Critics of originalism exaggerate the difficulty of determining original meaning, Scalia said.

It’s true that originalists don’t always agree, Scalia said, noting that at times he and Justice Clarence Thomas — perhaps the “only other thorough-going originalist on the court” — disagreed.

But in most cases, especially controversial ones, the originalist point of view is clear, Scalia said. No provision of the Constitution guaranteed the right to abortion, homosexual sodomy or assisted suicide, and nothing prohibited the death penalty, he said.

“All these questions pose enormous difficulty for non-originalists, who must agonize over what the modern Constitution ought to mean with regard to each of these subjects, and then agonize over the very same questions five or 10 years later, because times change,” he said.

During the last assisted suicide case, a majority of the court said it was “not prepared” to announce a constitutional right to what at the time was universally criminalized conduct.

“Stay tuned,” Scalia said.

Similarly, in the course of 16 years, the court changed its decision that juvenile capital punishment was permissible and declared it cruel and unusual punishment.

“I will stipulate that [originalism] is not perfect,” he said. But “in ease of lawyerly application, never mind legitimacy and predictability, it far surpasses the competition.”

Lawyers “are not trained to be moral philosophers,” which is what it takes to determine whether there should be a right to abortion or assisted suicide. “History is a rock-solid science compared to moral philosophy,” Scalia said.

In the past few decades the court has been the beneficiary of a growing body of scholarship in history and constitutional legal history. Judges today have no shortage of secondary literature to sort through, Scalia said, including thorough amicus briefs — “sometimes too thorough.”

Twenty years ago amicus briefs were unreliable in their spare analysis of textual and historical meaning, Scalia said.

By the time Heller came to the court in 2008, the mass of briefing was “nothing short of spectacular,” and filled over five volumes in the Supreme Court library. Historical details were the “heart and soul” of the briefing, Scalia said.

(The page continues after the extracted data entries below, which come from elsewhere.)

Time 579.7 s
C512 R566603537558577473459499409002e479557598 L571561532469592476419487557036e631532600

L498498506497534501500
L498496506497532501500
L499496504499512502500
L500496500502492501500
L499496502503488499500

Although briefs now address the originalist approach, Scalia said many briefs are not helpful, including those from trade associations, which seem designed to “assure the association members that their staff is on the job.” Academic briefs written by a small number of faculty that are “circulated like petitions” and signed by a large number of faculty often have a “pretense to scholarly impartiality.”

“Disinterested scholarship and advocacy do not mix well,” he said. But the raw materials in such briefs “can vastly improve the quality and accuracy of originalist decisions.”

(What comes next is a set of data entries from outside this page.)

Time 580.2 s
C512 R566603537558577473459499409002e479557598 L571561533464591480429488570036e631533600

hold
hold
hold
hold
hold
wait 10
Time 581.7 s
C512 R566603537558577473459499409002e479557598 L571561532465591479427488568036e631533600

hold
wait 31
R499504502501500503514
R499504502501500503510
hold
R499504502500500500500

At least one critic has accused originalists of practicing “law office history” — selecting data favorable to the position being advanced without concern for contrary information.

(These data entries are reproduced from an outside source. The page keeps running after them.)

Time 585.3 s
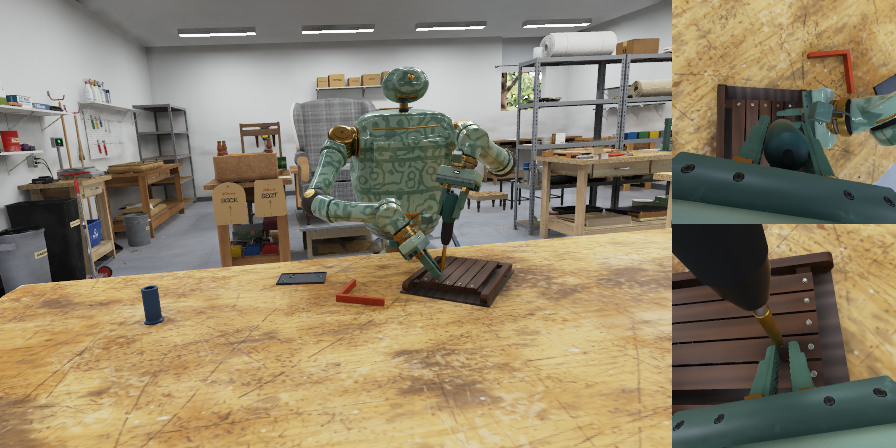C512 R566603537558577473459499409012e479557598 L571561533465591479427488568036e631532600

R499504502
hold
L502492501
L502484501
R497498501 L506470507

“To equate chambers’ history with law office history is profoundly ignorant,” he said. In the case of Heller, “If a contest seems one-sided, and I think it does, it’s only because the historical evidence favoring response was overwhelming.”

Historians who have published serious studies on the subject agree that the right to bear arms has long been understood as an individual right, Scalia said. And though historians can provide background information on such matters, judges are the legal experts.

“Ultimately it is the judges’ call,” he said. “Figuring out the meaning of legal texts is judges’ work.”

Originalism is not a guarantee against judicial abuse, Scalia admitted.

“But originalism does not invite him to make the law what he thinks it should be, nor does it permit him to distort history with impunity,” he said. The honest originalist will sometimes or often reach results he does not personally favor. “All of this cannot be said of the constitutional consequentialists.

“If ideological judging is the malady, the avowed application of such personal preferences will surely hasten the patient’s demise, and the use of history is far closer to being the cure than being the disease.”